On top of this data layer, many tools use AI chatbots trained on therapeutic approaches such as Cognitive Behavioural Therapy (CBT) to offer support in the moment. They might suggest coping strategies, helping you to reframe thoughts or prompt reflection.
Some elements of this technology are already in use. For example, Meta has long used text and behavioral signals to identify users who may be at risk, while companies like Kintsugi focus on analyzing voice for signs of mental health conditions. Workplace platforms like Unmind have also explored similar approaches.
However, it’s difficult to map the full picture. Many of these capabilities are built into wider AI systems and aren’t always visible to users, so their use may be broader than what we publicly know.
When it comes to whether these tools actually work, the answer is: it depends.
There is some evidence that AI can detect patterns linked to mental health risks — particularly in areas like symptom monitoring and suicide risk screening. But the results are mixed, and performance varies widely depending on the population, the data being used and how the system is deployed.
In practice, most research suggests these tools work best as a supplement to clinicians, rather than a replacement for professional judgement. Reliable, real-world prediction remains much harder.
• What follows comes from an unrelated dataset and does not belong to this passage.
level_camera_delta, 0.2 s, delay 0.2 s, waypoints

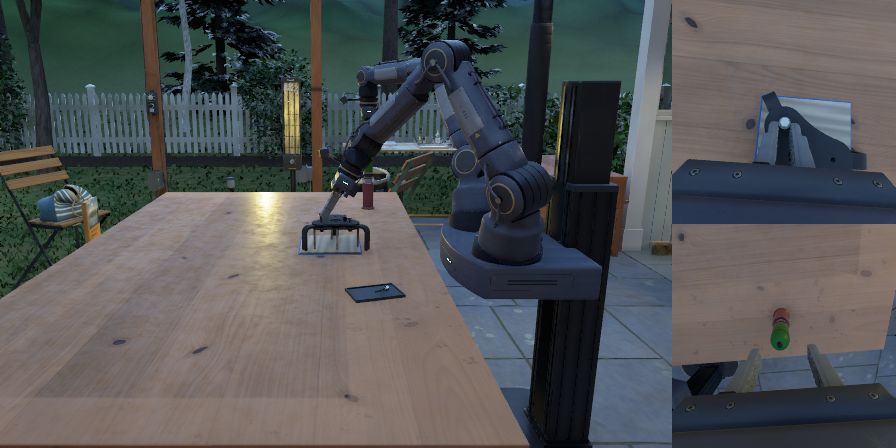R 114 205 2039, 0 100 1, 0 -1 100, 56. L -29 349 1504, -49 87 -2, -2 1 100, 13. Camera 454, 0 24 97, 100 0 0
So, what I'm saying is much more research is needed before AI-driven mental health prediction can be considered robust or widely dependable.
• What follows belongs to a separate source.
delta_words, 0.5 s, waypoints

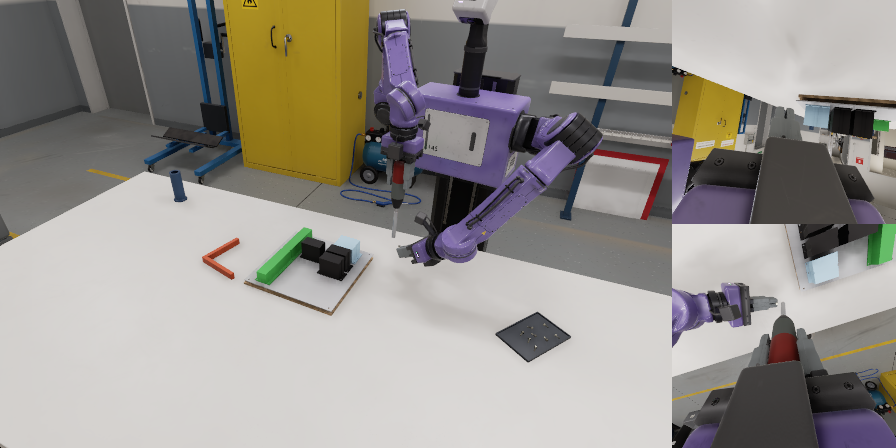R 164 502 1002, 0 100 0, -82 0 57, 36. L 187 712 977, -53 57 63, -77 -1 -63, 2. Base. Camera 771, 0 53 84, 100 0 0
"There are so many nuanced issues that this technology brings up," says psychologist and AI risk advisor Genevieve Bartuski of Unicorn Intelligence Tech Partners. "My fear is that it's hitting the market before they are fully addressed."
What are the concerns?
"When people know they are being watched, they tend to perform. It is an automatic response and often, people don't even realize they are doing it,” explains therapist Amy Sutton from Freedom Counselling.
This is known as the Hawthorne Effect. The tendency to change behavior when you know you’re being observed. In the context of AI monitoring your mental health that could mean people masking signs of distress, consciously or not.
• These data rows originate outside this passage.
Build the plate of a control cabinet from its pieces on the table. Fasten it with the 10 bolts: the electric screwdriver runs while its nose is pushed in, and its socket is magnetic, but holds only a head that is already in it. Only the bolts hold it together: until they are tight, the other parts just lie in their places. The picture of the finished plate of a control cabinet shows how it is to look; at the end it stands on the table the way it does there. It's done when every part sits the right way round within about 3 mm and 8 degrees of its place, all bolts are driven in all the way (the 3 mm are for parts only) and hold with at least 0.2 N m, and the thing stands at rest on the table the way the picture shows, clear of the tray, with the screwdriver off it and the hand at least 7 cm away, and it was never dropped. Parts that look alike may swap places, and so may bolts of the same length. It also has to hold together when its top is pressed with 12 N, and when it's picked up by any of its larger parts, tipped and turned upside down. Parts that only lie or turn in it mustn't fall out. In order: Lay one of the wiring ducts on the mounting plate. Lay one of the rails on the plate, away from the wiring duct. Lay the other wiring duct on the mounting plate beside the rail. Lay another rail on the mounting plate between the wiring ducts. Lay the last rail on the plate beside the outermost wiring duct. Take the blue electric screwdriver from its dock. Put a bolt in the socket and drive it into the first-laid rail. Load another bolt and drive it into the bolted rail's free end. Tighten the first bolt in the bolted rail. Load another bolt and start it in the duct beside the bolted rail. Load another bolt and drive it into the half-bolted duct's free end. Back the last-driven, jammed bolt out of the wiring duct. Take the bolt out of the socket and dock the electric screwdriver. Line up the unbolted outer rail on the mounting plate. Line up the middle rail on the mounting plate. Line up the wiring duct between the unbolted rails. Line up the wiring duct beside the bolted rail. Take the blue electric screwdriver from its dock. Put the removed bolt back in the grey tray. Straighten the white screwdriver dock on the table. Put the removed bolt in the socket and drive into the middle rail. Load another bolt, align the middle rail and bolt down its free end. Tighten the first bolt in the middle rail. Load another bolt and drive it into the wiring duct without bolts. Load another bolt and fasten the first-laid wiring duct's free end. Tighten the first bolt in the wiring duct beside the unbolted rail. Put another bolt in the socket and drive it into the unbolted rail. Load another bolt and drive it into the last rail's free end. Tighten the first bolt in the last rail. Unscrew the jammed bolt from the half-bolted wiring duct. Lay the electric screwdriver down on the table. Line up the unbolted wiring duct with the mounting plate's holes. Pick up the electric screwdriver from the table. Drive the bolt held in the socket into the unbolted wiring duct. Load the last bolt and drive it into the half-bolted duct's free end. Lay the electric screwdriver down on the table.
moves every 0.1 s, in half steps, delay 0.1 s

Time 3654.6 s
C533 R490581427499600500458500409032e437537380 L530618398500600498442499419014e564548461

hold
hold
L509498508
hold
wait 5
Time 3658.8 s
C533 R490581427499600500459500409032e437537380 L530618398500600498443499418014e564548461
On the flip side, if these tools are rolled out as part of workplace wellbeing programmes and people don’t know they’re being monitored, that raises serious questions about consent.
It also raises a more fundamental question: whose interests are these systems really serving — the individual’s wellbeing, or the organization’s risk management?
“It bothers me that this could be deployed by employers,” Bartuski tells me. “This is information that employers do not need to have or to know. They do not need information about a person's mental health, especially when it can be used against the employee.”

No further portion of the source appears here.